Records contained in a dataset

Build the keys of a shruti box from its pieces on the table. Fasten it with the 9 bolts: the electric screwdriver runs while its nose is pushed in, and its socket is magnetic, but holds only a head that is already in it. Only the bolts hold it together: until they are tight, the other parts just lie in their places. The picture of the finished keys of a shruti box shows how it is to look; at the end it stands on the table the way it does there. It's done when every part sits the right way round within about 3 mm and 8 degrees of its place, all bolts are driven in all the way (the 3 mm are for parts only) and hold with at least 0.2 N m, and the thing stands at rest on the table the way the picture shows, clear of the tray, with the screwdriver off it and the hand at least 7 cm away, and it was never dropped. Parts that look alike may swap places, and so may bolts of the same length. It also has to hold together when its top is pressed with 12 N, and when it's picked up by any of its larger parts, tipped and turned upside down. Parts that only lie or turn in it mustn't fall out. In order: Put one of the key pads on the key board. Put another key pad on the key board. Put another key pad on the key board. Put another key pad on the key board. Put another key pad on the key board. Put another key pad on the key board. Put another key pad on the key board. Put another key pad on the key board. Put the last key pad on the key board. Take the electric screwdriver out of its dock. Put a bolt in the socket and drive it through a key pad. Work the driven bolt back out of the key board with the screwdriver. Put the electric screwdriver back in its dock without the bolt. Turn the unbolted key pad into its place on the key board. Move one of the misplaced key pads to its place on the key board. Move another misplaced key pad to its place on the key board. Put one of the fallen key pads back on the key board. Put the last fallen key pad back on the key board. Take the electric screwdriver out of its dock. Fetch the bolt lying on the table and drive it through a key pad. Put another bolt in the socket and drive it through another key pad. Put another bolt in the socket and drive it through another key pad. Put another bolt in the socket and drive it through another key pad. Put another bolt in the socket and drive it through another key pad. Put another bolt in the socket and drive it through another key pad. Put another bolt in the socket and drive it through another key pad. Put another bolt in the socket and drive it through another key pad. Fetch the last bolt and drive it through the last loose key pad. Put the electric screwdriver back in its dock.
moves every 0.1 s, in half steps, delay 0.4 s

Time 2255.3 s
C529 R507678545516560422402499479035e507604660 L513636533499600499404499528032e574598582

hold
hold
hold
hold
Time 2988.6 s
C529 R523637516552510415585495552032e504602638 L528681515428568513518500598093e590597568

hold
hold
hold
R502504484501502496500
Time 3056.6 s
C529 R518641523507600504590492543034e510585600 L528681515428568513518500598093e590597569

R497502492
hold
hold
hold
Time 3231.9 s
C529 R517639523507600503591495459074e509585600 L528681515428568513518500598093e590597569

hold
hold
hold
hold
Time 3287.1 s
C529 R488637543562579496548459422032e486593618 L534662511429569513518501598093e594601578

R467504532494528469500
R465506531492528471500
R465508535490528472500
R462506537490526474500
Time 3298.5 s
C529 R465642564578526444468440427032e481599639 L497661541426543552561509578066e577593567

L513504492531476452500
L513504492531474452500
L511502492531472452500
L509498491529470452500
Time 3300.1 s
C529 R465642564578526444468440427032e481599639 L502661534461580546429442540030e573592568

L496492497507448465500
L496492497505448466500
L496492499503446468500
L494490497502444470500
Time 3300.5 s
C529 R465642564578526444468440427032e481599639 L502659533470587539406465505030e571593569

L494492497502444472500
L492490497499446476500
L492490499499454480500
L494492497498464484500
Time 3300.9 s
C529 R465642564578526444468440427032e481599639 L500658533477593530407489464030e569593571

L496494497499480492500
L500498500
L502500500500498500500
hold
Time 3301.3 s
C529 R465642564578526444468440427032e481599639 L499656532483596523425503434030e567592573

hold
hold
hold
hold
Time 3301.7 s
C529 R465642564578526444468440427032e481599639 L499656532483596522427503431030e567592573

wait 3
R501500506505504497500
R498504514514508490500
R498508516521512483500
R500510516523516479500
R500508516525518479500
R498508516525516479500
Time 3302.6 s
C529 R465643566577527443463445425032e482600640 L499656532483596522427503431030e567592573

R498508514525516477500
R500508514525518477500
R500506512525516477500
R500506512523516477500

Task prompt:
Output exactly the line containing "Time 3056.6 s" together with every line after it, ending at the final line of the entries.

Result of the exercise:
Time 3056.6 s
C529 R518641523507600504590492543034e510585600 L528681515428568513518500598093e590597569

R497502492
hold
hold
hold
Time 3231.9 s
C529 R517639523507600503591495459074e509585600 L528681515428568513518500598093e590597569

hold
hold
hold
hold
Time 3287.1 s
C529 R488637543562579496548459422032e486593618 L534662511429569513518501598093e594601578

R467504532494528469500
R465506531492528471500
R465508535490528472500
R462506537490526474500
Time 3298.5 s
C529 R465642564578526444468440427032e481599639 L497661541426543552561509578066e577593567

L513504492531476452500
L513504492531474452500
L511502492531472452500
L509498491529470452500
Time 3300.1 s
C529 R465642564578526444468440427032e481599639 L502661534461580546429442540030e573592568

L496492497507448465500
L496492497505448466500
L496492499503446468500
L494490497502444470500
Time 3300.5 s
C529 R465642564578526444468440427032e481599639 L502659533470587539406465505030e571593569

L494492497502444472500
L492490497499446476500
L492490499499454480500
L494492497498464484500
Time 3300.9 s
C529 R465642564578526444468440427032e481599639 L500658533477593530407489464030e569593571

L496494497499480492500
L500498500
L502500500500498500500
hold
Time 3301.3 s
C529 R465642564578526444468440427032e481599639 L499656532483596523425503434030e567592573

hold
hold
hold
hold
Time 3301.7 s
C529 R465642564578526444468440427032e481599639 L499656532483596522427503431030e567592573

wait 3
R501500506505504497500
R498504514514508490500
R498508516521512483500
R500510516523516479500
R500508516525518479500
R498508516525516479500
Time 3302.6 s
C529 R465643566577527443463445425032e482600640 L499656532483596522427503431030e567592573

R498508514525516477500
R500508514525518477500
R500506512525516477500
R500506512523516477500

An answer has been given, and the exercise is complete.